A step back toward normalcy seen in pro-police vote

A step back toward normalcy seen in pro-police vote

A step back toward normalcy seen in pro-police vote

Voters pushed back on the "defund the police" movement in Minneapolis on Tuesday, and observers are hopeful it's an indication that people are finally coming to their senses that the movement isn't such a good idea.

By a vote of 57%-44%, Minneapolis voters rejected a ballot initiative that would have abolished the Minneapolis Police Department and replaced it with a "Department of Public Safety." Question 2 would have changed the city charter to remove a requirement that the city have a police department with a minimum number of officers. It called for the creation of that new department to take "a comprehensive public health approach to the delivery of functions" that would be determined by the mayor and city council.

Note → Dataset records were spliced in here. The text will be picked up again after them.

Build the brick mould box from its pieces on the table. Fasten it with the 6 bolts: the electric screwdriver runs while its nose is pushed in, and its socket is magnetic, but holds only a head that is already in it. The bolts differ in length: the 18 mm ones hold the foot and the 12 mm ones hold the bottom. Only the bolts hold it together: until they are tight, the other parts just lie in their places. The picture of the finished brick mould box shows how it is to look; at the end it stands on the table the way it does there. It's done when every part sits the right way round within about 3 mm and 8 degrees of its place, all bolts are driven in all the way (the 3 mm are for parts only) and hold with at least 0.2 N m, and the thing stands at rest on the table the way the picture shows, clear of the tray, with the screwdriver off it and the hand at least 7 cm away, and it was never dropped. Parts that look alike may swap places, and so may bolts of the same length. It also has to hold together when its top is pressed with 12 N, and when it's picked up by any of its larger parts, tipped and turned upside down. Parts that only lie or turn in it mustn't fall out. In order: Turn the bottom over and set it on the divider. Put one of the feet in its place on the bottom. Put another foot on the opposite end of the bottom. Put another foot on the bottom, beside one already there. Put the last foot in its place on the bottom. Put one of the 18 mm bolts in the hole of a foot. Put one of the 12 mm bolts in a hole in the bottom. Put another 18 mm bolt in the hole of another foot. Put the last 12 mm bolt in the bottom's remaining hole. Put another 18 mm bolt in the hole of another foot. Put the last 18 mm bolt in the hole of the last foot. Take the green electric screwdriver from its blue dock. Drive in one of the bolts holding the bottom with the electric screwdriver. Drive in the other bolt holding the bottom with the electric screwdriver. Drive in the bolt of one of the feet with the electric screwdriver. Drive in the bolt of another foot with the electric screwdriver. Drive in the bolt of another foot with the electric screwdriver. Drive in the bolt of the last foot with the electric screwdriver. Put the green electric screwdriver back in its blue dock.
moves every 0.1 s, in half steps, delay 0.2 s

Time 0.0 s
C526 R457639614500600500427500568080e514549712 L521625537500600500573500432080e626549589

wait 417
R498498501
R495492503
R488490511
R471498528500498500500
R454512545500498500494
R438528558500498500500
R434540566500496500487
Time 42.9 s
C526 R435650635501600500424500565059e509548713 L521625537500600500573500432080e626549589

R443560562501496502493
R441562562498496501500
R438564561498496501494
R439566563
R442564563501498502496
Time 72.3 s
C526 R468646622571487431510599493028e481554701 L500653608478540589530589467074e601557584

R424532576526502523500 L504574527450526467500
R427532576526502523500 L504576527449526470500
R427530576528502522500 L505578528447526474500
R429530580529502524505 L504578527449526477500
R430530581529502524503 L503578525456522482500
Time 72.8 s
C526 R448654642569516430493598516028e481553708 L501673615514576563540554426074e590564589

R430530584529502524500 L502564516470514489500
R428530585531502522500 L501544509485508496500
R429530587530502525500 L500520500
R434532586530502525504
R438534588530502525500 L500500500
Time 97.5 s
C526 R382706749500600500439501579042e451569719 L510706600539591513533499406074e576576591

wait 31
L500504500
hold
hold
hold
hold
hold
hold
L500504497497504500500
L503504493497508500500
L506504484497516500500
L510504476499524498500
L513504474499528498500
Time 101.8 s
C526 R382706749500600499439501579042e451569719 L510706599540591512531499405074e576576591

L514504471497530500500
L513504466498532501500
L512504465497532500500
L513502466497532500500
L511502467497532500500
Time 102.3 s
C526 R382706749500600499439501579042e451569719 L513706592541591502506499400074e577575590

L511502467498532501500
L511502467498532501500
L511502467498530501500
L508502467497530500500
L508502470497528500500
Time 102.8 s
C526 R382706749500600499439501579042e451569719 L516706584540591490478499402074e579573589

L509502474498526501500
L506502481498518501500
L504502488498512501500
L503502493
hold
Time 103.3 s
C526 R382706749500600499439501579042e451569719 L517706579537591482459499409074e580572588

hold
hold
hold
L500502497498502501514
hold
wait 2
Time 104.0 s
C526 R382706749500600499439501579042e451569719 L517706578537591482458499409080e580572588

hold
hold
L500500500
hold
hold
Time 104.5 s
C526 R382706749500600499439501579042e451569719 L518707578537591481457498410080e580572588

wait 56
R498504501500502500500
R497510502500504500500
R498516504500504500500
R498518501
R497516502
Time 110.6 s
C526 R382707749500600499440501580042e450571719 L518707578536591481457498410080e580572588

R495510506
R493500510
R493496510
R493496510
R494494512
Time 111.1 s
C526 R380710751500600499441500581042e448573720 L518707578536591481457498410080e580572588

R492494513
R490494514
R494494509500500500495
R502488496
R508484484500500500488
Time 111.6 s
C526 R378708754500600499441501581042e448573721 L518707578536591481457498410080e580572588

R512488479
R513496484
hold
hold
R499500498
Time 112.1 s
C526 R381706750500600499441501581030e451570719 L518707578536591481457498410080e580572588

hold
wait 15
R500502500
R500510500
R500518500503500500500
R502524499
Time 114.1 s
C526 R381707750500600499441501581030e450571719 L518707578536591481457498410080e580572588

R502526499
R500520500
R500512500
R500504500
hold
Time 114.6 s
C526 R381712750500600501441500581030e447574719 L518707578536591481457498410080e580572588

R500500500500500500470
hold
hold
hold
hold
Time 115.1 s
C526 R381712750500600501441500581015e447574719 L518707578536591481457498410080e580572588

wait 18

Randy Sutton of The Wounded Blue says because the measure didn't include any details about what the new department would look like – and clearly left it up to the city's leaders – Question 2 went down in flames.

Sutton, Lt. Randy Sutton

"The people didn't know what [they were] going to get," he summarizes. "And I think that probably hurt them, which I'm very happy for, because they could have put in anything – it literally left everything up to the city council."

He says voters also reacted to an increase in crime, as in every city that has attacked its police force. The murder rate increased almost doubled in 2019 to a record high, and 2021 is on pace to eclipse that. The residents of Minneapolis, says Sutton, have reached their limit on the nonsensical abuses of the "woke" Left.

"I think that what we're seeing is the American public finally saying, You know? This ain't working. We've got to go back to some type of normalcy."

He says it could take the 2022 midterms to say for sure, but Tuesday was a fantastic first step.

"I'm feeling pretty good that maybe normalcy is going to march back in at some time. It may take next year's election to actually show that the American public is really tired of what they have been subjected to. But I think what we've seen here is encouraging."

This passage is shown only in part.